INTERFACES POPULATION NEUROLOGIQUE ET POPULATION PSYCHIATRIQUE

PORTEURS DE LÉSIONS FRONTALES

2.2. Comportements de dépendance à l’environnement

2.2.3. Interprétation théorique de ces comportements Approche cognitive

Les comportements de dépendance à l’environnement sont attribués à une capture des informations prégnantes de l’environnement se traduisant par la libération du comportement en lien avec une atteinte du contrôle cognitif (Lhermitte et al., 1986; Shallice et al., 1989).

Le modèle le plus utilisé actuellement pour expliquer les dysfonctionnements cognitifs après lésions frontales est celui développé par Shallice (1988; 1995) présenté dans le paragraphe consacré aux approches conceptuelles des fonctions exécutives. Les procédures de supervision fonctionnent

sur le mode de la résolution de problèmes. Chaque niveau de procédure fait l’objet d’un contrôle susceptible de maintenir ou d’inhiber le processus.
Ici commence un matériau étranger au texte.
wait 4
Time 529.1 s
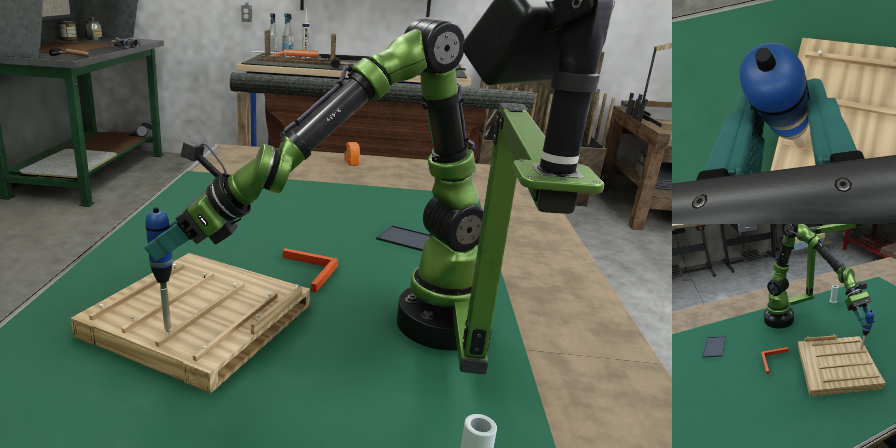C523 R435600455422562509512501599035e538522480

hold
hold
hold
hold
Ainsi, le modèle développé par Shallice permet d’expliquer un bon nombre de situations pathologiques, dont les comportements d’utilisation. Ce modèle suggère effectivement qu’un défaut dans l’exercice du contrôle attentionnel de l’action se traduit par le déclenchement d’un geste d’utilisation à partir des informations fournies par les bases de données. De plus, pour les comportements décrits par l’équipe de Le Gall, l’explication se situerait dans le fait que le SAS ne serait plus en mesure d’intervenir comme il le devrait lors de tâches complexes impossibles à résoudre à partir des « automatismes usuels ». Cependant, si les troubles de planification témoignent d’un déficit du SAS, il apparaît alors difficile d’interpréter à partir de ce modèle les anomalies de type « intrusion » en script ou la résolution de problèmes insolubles (l’adhérence cognitive) car les observations tendaient à montrer une planification correcte chez ces malades, ce qui plaide pour une probable intégrité du SAS (Le Gall et Forgeau, 1997). De même, le modèle proposé par Grafman (1995) pour lequel nos comportements cognitifs sont gérés par des procédures de résolutions abstraites dépendant des lobes frontaux (les MKUs: Managerial Knowledge Unit) ne permet pas d’expliquer l’adhérence cognitive mais davantage les défauts de planification et de séquence. Le modèle de Baddeley (1986) centré sur la mémoire de travail semble aussi peu satisfaisant pour interpréter ce profil bien particulier qu’est l’adhérence cognitive, ce dernier fournissant essentiellement des explications lors d’un défaut dans les processus de coordination de tâche, d’inhibition et de mise à jour, ce qui ne caractérise pas particulièrement les patients adhérents.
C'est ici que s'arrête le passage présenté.